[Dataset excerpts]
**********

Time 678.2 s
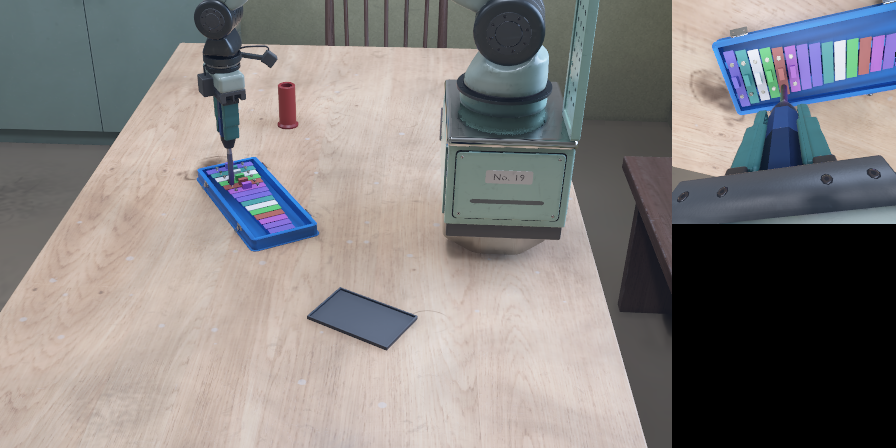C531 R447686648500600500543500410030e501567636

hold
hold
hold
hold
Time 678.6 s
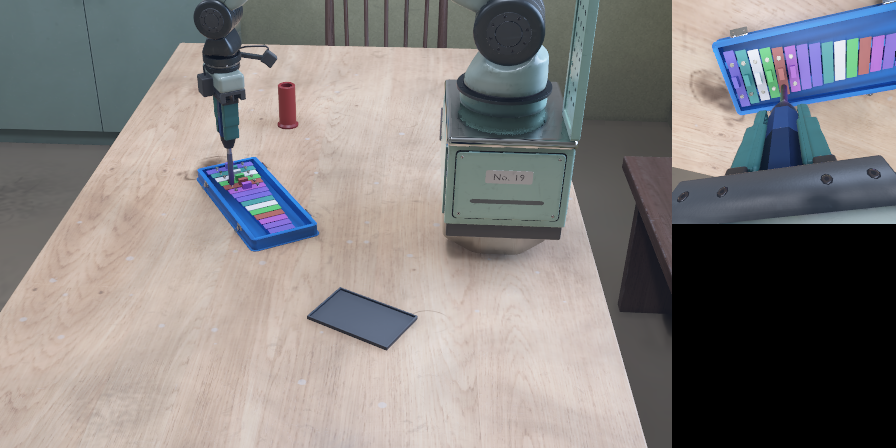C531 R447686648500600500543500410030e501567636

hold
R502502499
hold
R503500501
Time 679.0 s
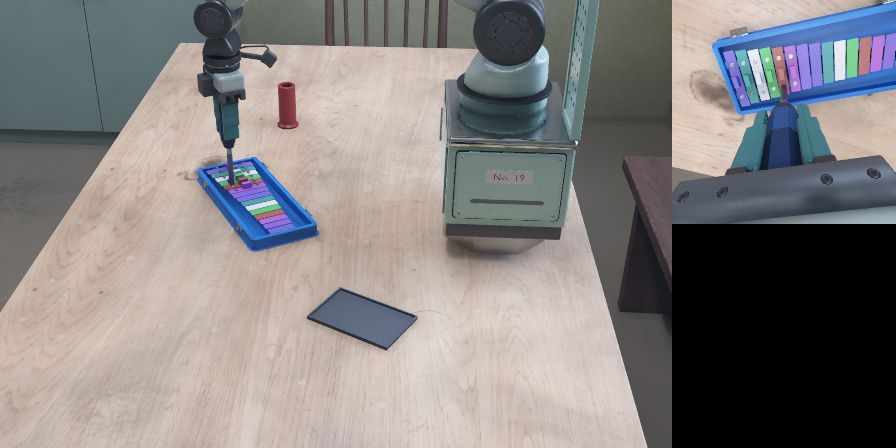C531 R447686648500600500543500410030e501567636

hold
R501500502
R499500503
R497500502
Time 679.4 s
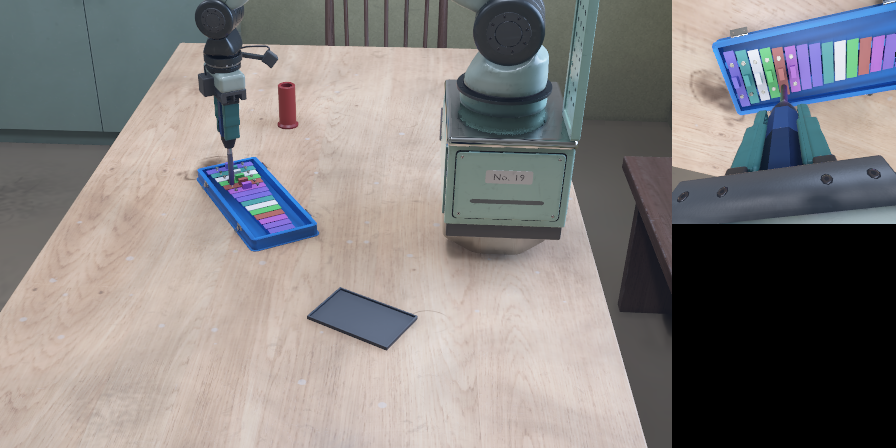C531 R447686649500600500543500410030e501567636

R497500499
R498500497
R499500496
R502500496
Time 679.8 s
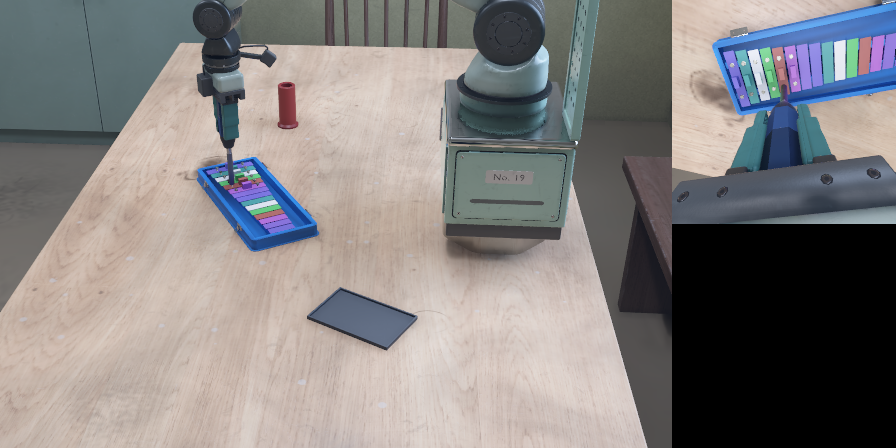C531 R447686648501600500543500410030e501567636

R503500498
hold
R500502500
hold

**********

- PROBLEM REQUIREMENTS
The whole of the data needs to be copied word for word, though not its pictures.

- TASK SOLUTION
Time 678.2 s
C531 R447686648500600500543500410030e501567636

hold
hold
hold
hold
Time 678.6 s
C531 R447686648500600500543500410030e501567636

hold
R502502499
hold
R503500501
Time 679.0 s
C531 R447686648500600500543500410030e501567636

hold
R501500502
R499500503
R497500502
Time 679.4 s
C531 R447686649500600500543500410030e501567636

R497500499
R498500497
R499500496
R502500496
Time 679.8 s
C531 R447686648501600500543500410030e501567636

R503500498
hold
R500502500
hold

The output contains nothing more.